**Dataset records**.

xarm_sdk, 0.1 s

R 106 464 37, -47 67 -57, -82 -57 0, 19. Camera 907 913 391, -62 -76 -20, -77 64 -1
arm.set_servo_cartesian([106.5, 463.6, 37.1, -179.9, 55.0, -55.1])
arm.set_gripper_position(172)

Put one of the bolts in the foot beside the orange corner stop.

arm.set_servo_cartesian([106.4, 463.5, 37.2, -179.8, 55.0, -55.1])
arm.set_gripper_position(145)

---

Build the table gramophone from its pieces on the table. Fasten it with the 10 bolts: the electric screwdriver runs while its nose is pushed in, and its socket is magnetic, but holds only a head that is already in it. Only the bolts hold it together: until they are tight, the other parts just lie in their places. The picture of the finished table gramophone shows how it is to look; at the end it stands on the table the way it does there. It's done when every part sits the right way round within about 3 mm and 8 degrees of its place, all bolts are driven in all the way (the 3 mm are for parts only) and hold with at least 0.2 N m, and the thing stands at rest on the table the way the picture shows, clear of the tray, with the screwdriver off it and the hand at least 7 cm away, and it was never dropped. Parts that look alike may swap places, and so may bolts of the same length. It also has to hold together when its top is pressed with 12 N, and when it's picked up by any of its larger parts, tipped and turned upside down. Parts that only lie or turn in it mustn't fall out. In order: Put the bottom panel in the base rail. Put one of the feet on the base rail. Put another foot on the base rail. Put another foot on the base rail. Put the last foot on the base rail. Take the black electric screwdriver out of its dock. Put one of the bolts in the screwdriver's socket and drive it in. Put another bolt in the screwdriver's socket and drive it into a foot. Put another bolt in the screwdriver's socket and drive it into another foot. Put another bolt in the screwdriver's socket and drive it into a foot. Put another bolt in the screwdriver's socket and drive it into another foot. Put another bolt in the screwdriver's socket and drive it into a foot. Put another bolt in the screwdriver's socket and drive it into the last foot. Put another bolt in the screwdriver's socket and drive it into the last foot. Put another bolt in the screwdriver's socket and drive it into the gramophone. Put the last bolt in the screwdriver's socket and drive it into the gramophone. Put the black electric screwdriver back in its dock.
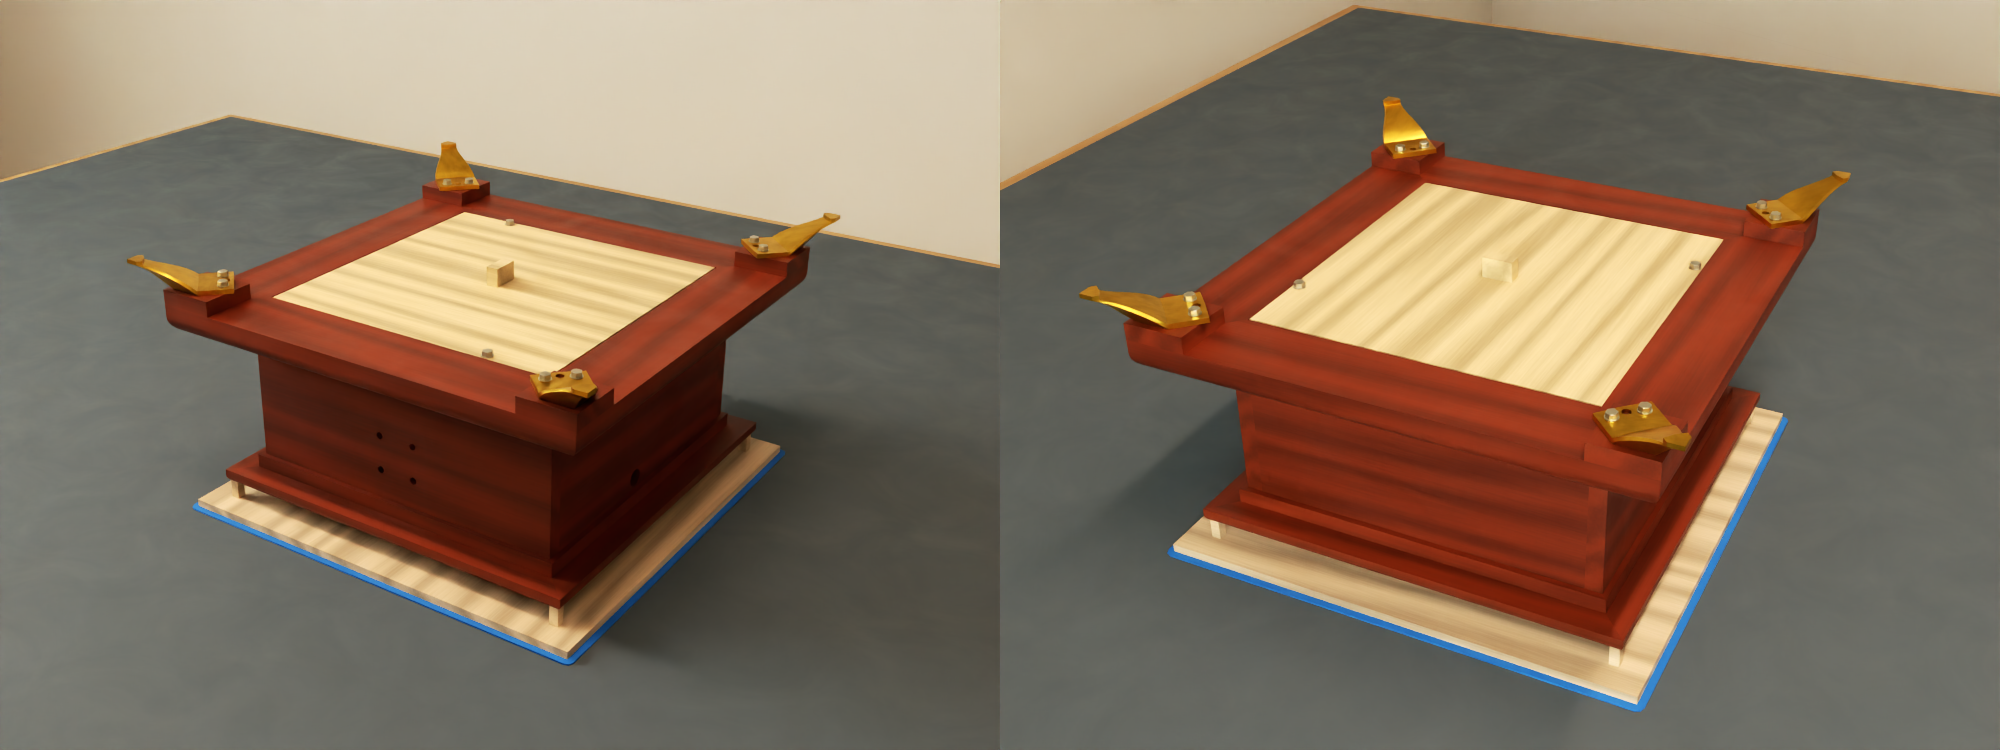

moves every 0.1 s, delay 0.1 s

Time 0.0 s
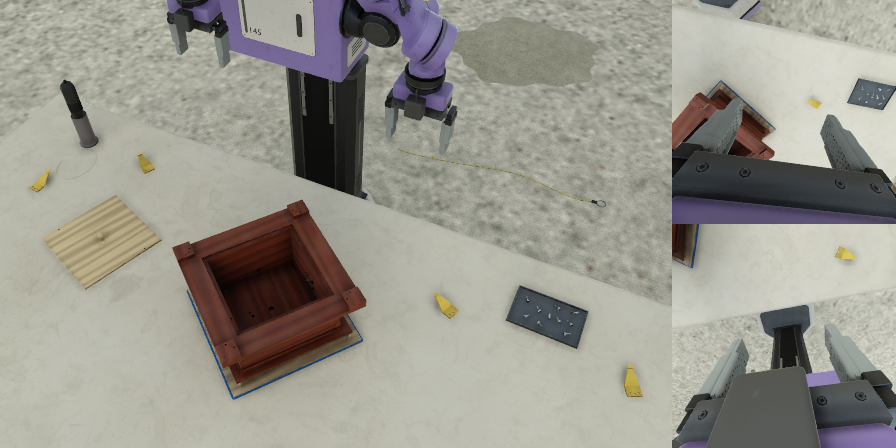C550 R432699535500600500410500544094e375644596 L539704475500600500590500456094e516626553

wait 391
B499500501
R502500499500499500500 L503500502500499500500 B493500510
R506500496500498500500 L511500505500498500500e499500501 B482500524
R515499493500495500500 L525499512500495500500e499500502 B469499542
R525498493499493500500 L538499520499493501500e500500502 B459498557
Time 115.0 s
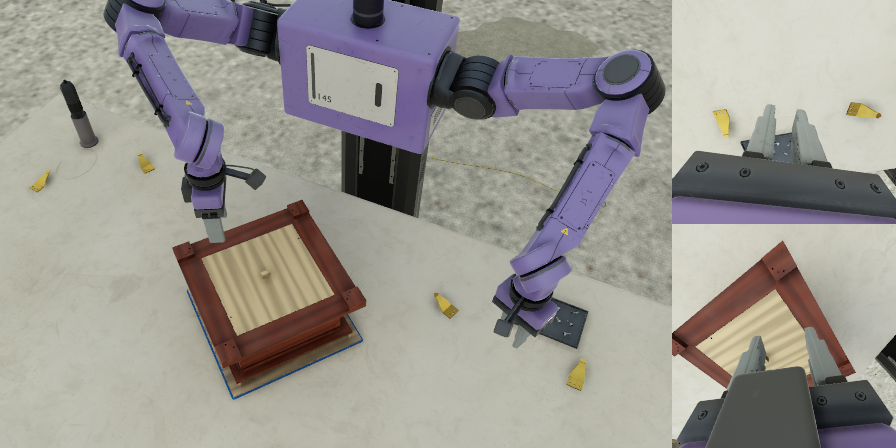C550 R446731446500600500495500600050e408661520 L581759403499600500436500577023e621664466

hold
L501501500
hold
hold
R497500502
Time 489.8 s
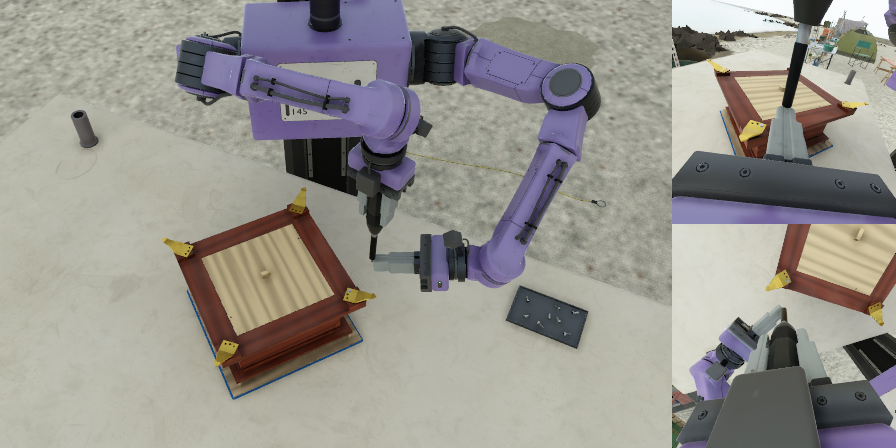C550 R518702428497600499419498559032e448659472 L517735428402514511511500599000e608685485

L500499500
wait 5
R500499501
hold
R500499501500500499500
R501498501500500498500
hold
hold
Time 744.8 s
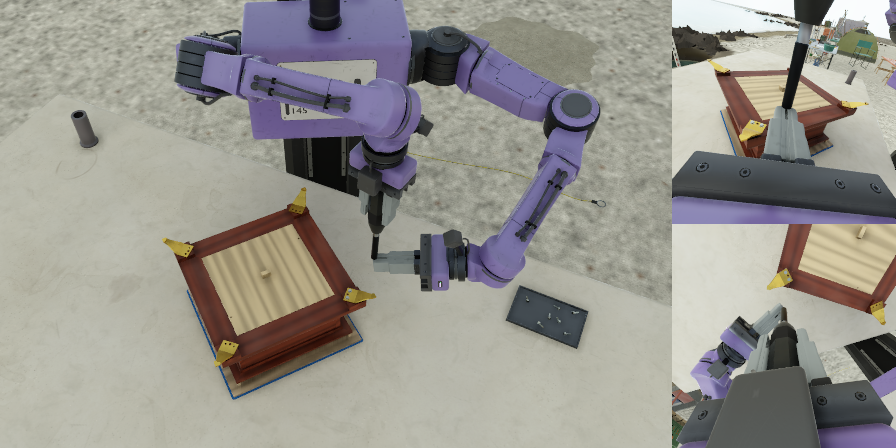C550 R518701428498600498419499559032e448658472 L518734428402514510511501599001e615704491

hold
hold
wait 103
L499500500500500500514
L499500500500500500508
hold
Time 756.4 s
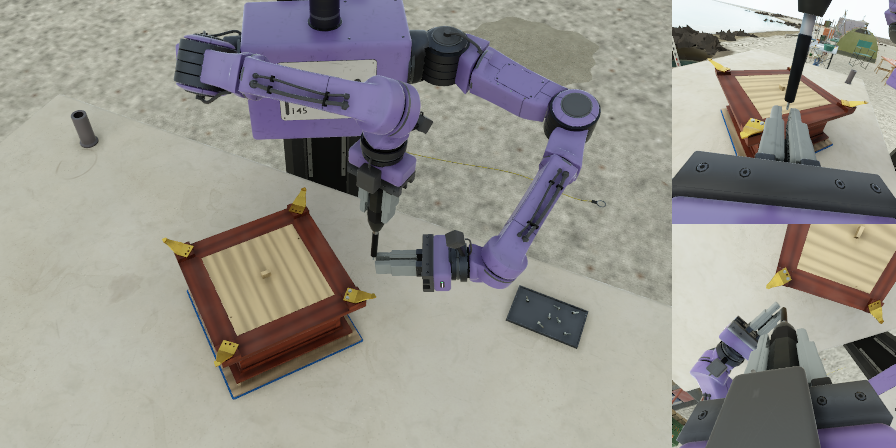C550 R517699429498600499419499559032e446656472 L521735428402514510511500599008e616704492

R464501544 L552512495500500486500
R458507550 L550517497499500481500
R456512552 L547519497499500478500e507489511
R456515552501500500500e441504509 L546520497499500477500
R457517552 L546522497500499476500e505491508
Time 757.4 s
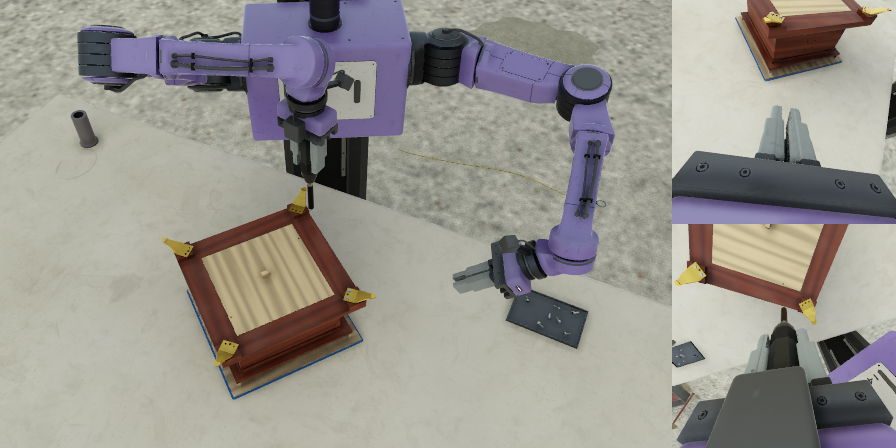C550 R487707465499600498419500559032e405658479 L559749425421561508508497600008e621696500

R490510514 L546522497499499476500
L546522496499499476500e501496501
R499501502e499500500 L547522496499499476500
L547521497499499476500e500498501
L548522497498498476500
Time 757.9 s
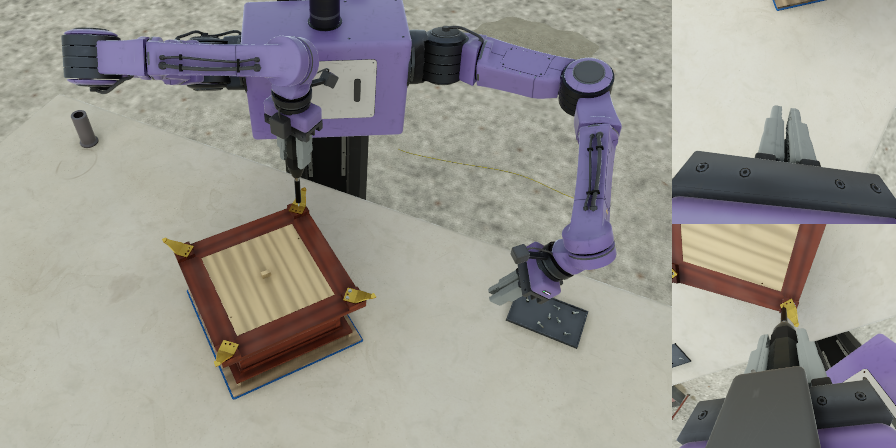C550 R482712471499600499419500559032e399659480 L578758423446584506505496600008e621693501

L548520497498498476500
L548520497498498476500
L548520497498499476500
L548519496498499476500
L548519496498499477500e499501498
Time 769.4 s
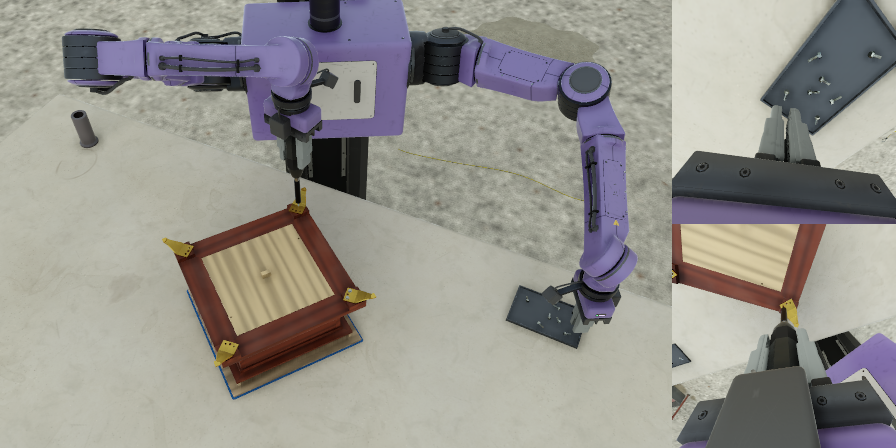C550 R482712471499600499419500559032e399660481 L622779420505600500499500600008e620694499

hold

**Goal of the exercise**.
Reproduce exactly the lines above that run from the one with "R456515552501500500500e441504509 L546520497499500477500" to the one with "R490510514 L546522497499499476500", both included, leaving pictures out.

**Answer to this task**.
R456515552501500500500e441504509 L546520497499500477500
R457517552 L546522497500499476500e505491508
Time 757.4 s
C550 R487707465499600498419500559032e405658479 L559749425421561508508497600008e621696500

R490510514 L546522497499499476500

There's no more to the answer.